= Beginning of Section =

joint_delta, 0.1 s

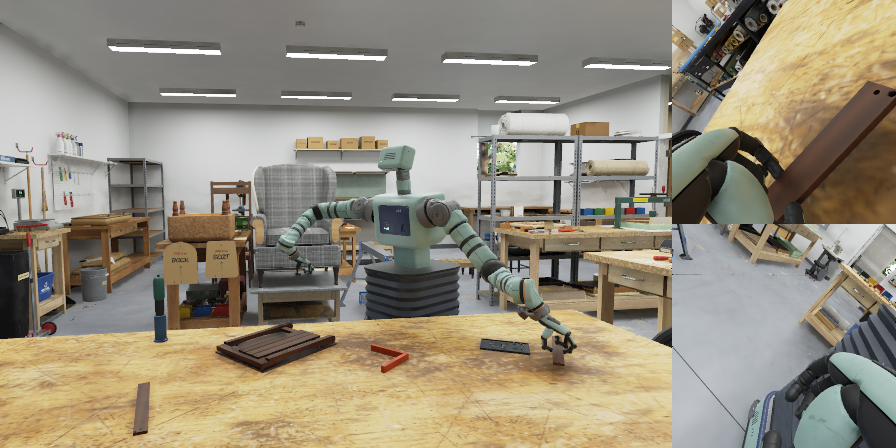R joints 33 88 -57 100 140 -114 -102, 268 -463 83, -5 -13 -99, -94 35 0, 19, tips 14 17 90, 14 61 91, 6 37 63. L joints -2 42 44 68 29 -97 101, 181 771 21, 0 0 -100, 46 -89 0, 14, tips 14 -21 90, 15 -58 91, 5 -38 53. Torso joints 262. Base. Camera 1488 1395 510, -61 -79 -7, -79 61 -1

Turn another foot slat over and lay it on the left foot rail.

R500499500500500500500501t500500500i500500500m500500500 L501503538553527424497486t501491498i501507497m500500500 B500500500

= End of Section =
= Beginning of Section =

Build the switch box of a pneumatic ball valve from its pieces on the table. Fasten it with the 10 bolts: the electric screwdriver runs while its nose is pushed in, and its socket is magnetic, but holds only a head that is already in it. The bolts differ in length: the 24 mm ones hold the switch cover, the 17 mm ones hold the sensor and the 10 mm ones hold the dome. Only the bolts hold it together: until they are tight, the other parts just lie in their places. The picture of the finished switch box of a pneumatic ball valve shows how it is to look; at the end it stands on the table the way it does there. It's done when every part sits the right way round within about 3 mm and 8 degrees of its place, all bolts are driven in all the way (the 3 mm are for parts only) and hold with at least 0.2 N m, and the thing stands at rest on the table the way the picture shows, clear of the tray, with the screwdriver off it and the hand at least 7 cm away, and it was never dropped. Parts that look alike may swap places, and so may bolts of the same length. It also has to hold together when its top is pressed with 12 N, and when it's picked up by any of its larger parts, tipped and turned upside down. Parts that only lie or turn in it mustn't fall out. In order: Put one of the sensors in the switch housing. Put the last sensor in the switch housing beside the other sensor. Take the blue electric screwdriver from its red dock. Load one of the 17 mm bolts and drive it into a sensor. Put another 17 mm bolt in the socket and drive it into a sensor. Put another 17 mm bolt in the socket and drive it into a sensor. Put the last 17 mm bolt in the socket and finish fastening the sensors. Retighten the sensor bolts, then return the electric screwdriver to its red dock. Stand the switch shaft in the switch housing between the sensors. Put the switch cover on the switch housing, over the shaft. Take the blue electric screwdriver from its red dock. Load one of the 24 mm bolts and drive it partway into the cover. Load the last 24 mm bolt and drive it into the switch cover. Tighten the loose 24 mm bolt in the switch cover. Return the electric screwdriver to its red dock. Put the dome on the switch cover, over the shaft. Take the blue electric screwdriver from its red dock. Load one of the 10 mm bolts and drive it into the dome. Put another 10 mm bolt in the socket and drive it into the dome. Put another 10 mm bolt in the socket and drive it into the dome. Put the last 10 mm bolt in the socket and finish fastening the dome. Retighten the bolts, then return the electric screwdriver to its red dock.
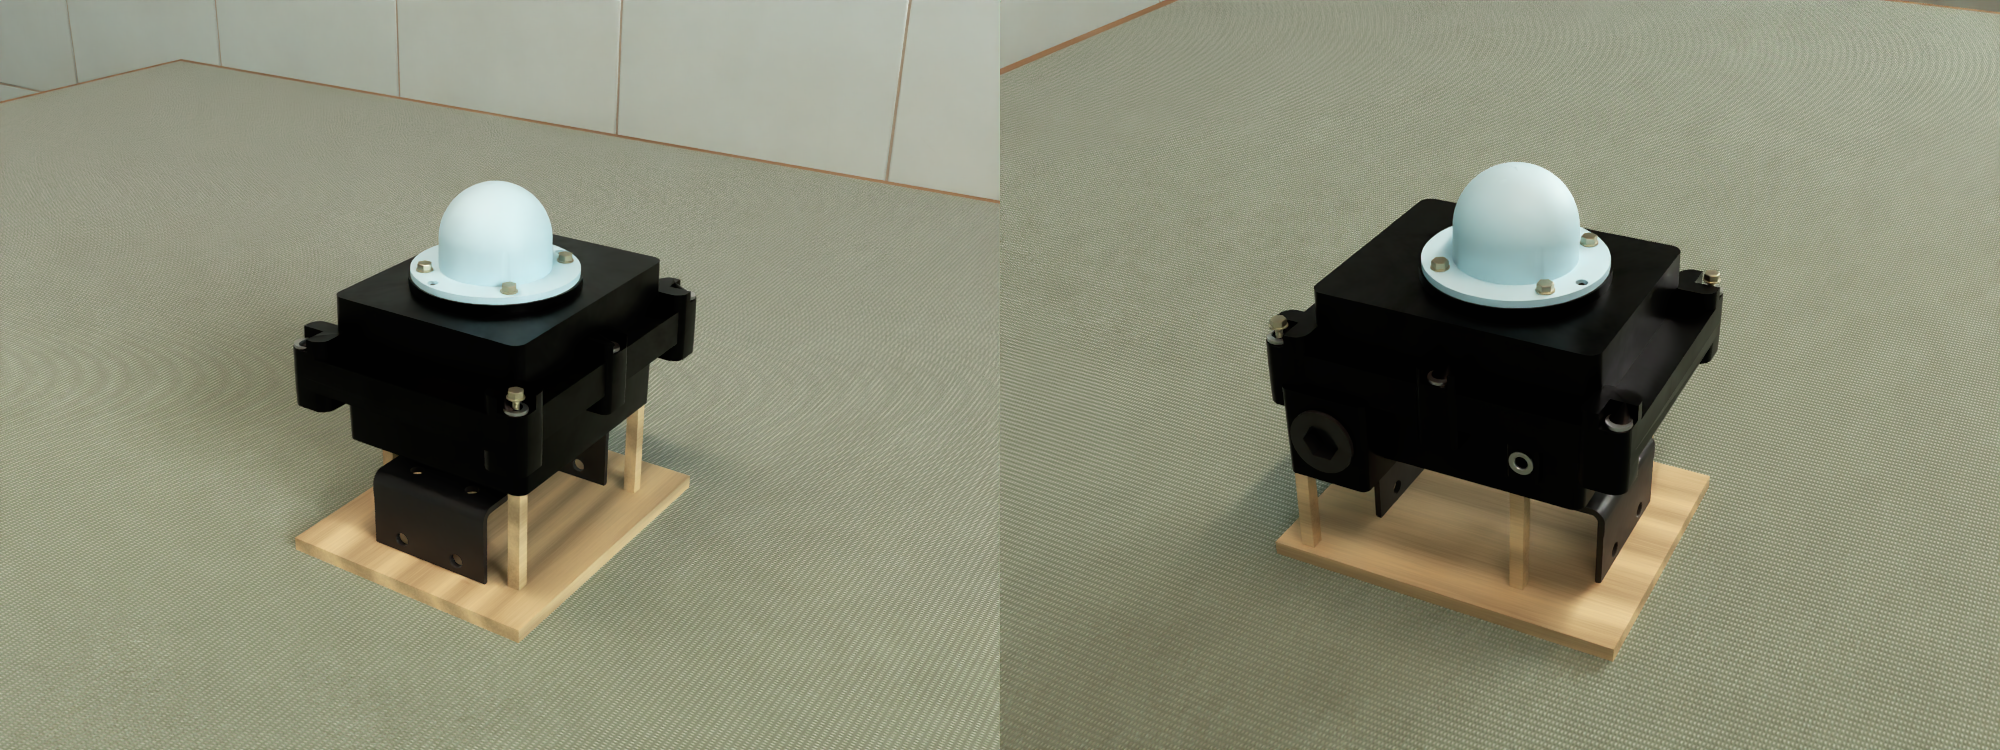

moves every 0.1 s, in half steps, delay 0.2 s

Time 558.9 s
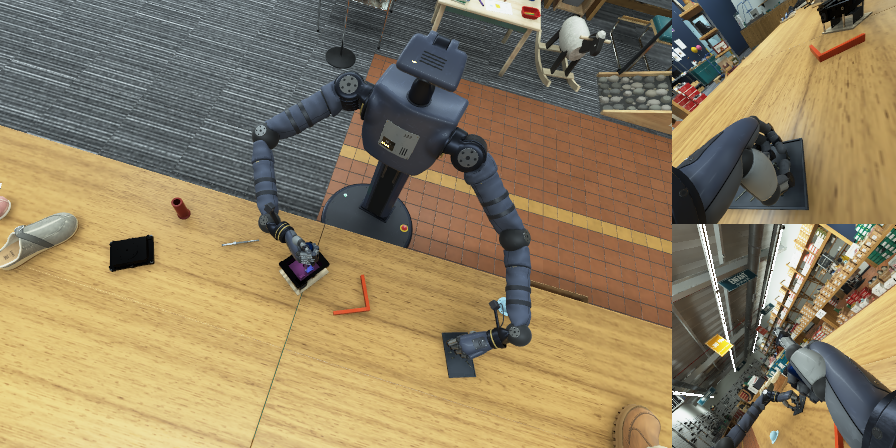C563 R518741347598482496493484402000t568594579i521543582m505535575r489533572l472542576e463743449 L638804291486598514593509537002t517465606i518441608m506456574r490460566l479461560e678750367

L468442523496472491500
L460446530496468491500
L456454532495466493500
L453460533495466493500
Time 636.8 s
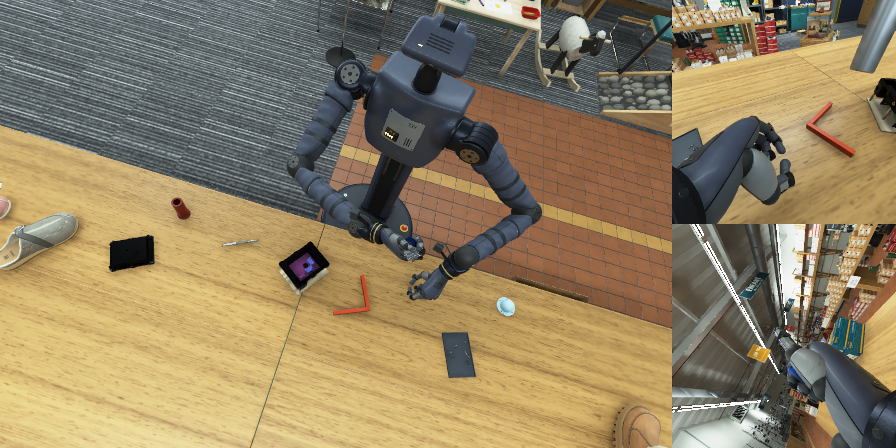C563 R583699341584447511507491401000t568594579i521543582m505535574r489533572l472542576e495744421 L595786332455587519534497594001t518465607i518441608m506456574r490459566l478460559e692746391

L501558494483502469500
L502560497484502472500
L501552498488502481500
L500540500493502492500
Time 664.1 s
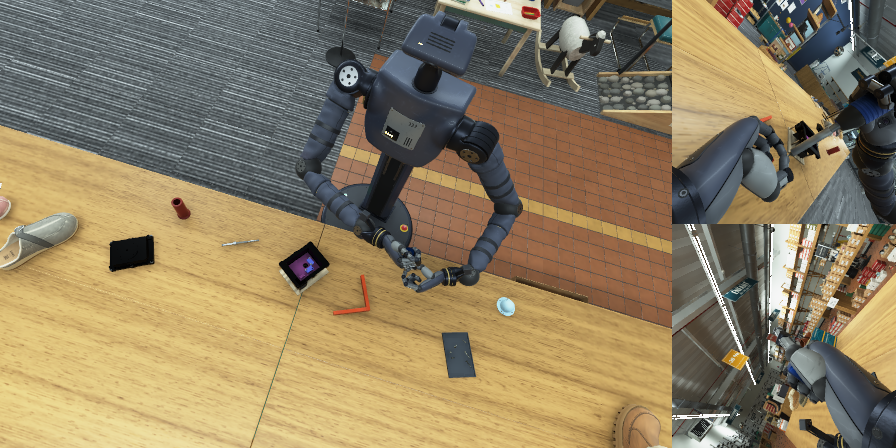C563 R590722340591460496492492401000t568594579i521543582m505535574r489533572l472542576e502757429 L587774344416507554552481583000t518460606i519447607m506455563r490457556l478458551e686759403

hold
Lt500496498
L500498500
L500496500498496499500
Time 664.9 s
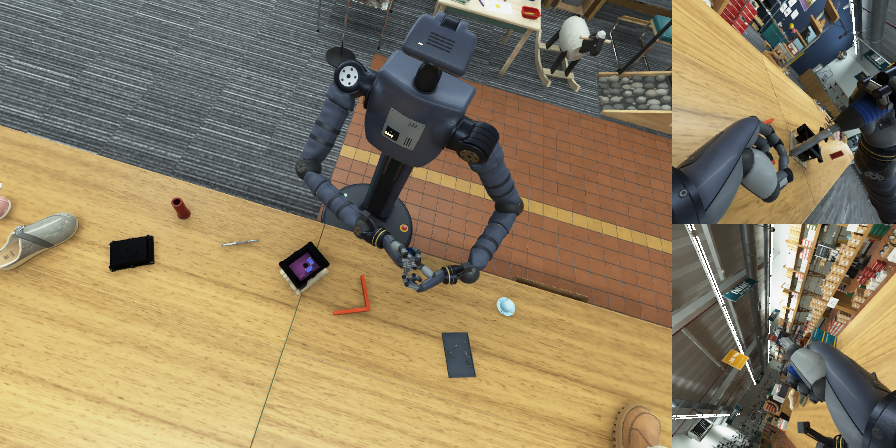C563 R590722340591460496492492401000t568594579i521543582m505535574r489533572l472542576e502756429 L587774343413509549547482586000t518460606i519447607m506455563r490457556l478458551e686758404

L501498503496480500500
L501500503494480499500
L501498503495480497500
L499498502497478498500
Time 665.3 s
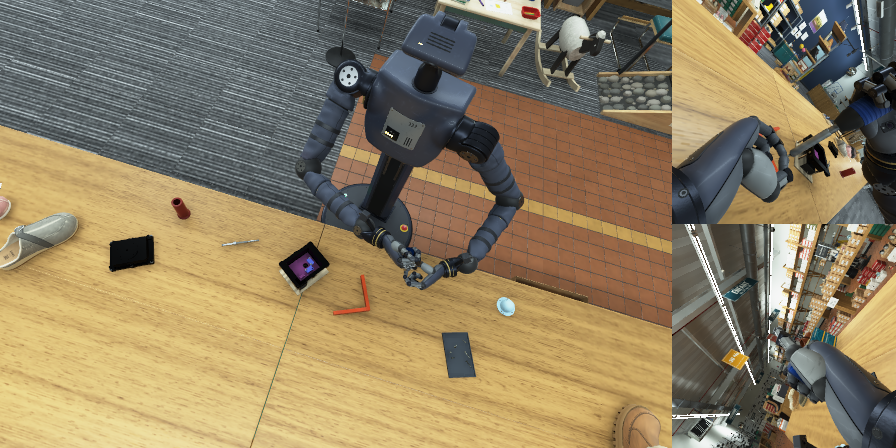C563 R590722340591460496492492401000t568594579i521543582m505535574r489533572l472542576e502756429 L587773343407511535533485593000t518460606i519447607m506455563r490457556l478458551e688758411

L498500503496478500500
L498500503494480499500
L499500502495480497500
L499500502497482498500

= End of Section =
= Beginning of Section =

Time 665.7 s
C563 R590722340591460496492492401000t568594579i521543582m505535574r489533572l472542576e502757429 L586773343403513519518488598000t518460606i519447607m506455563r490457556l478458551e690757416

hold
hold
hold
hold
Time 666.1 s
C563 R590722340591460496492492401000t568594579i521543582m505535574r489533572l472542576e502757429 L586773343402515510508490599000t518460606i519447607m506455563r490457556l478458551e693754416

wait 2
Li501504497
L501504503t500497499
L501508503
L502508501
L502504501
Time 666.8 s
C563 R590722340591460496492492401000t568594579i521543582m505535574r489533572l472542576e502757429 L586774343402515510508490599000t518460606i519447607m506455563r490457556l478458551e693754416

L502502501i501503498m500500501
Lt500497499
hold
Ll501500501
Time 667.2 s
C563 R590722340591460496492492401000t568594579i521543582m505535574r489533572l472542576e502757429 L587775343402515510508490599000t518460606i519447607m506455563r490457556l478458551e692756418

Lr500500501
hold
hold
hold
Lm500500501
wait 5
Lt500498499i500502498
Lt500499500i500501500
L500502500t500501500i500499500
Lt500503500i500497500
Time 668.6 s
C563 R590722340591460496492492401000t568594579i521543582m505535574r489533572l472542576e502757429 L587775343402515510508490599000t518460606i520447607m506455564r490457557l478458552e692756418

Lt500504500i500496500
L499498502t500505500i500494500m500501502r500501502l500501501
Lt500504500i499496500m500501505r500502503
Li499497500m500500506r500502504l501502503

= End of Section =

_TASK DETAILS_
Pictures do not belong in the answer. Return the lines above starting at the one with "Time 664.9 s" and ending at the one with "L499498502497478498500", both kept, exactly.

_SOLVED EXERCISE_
Time 664.9 s
C563 R590722340591460496492492401000t568594579i521543582m505535574r489533572l472542576e502756429 L587774343413509549547482586000t518460606i519447607m506455563r490457556l478458551e686758404

L501498503496480500500
L501500503494480499500
L501498503495480497500
L499498502497478498500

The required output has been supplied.